Rechtsanwalt Christian Straßberger vertrat als Beigeladene die Firma EPS Ethylen-Pipeline Süd. Er kommentierte angesichts der aktuellen Audi-Probleme alle Gedanken über ein mögliches Kaufinteresse der weiter expandierenden Autobauer leicht süffisant: "Momentan wohl nicht. "

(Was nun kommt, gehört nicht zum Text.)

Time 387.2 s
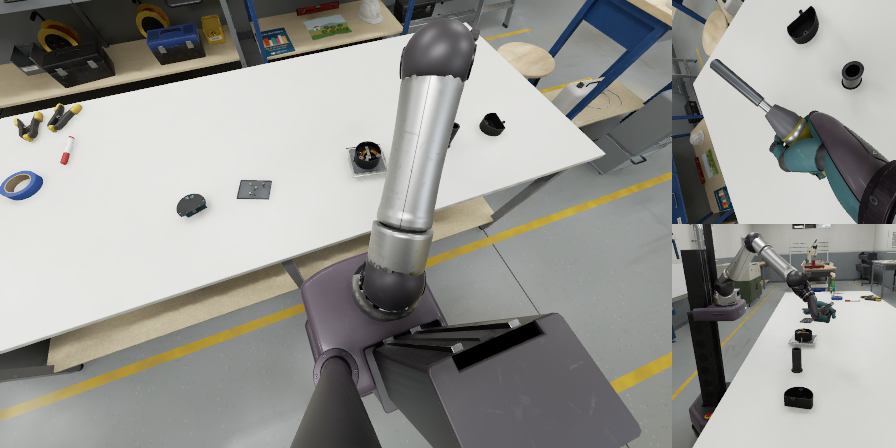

Vorsitzender Peitek vergewisserte sich, ob im Enteignungsverfahren auch geprüft worden sei, die Pipeline auf öffentlichen Flächen zu verlegen. "Dann hätte man schon großräumig umplanen müssen", erwiderte Rauscher. In der näheren Umgebung jedenfalls fehlten ausreichend große Wege und Straßen, bei denen der erforderliche sechs Meter breite Schutzstreifen der Ethylen-Leitung einzuhalten wäre, ohne dass man wiederum "andere Eigentümer belastet" hätte.

ETHYLEN-PIPELINE  

Die Ethylen-Pipeline Süd verbindet das rheinland-pfälzische Ludwigshafen mit Münchsmünster. Sie stellt auch den Anschluss an eine schon länger bestehende Pipeline bis Burghausen her. Der Gastransport in dieser 370  Kilometer langen  Rohrleitung  ist nach einigen Jahren Verspätung 2013 in Betrieb gegangen. Weil Bayern und Baden-Württemberg das Projekt für sehr bedeutend im Interesse der chemischen Industrie einschätzen, aber auch der gesamten wirtschaftlichen Infrastruktur, wurde der Bau sowohl finanziell mit Steuermitteln unterstützt als auch  durch eigene Gesetze   flankiert,  im Freistaat ist es das  sogenannte Rohrleitungs-Enteignungsgesetz.  Im Raum Ingolstadt  verläuft die Trasse der Pipeline   zwischen Lenting und Oberhaunstadt, zwischen Etting und dem Audi-Werksgelände, dann weiter südlich von Gaimersheim in Richtung Neuburg.  Ethylen ist einer der wichtigsten Grundstoffe für die Betriebe der Chemie- und Petrochemie-Branche. Es wird zur Produktion von Kunststoffen wie Polyvinylchlorid (PVC) und Polyethylen (PE) verwendet.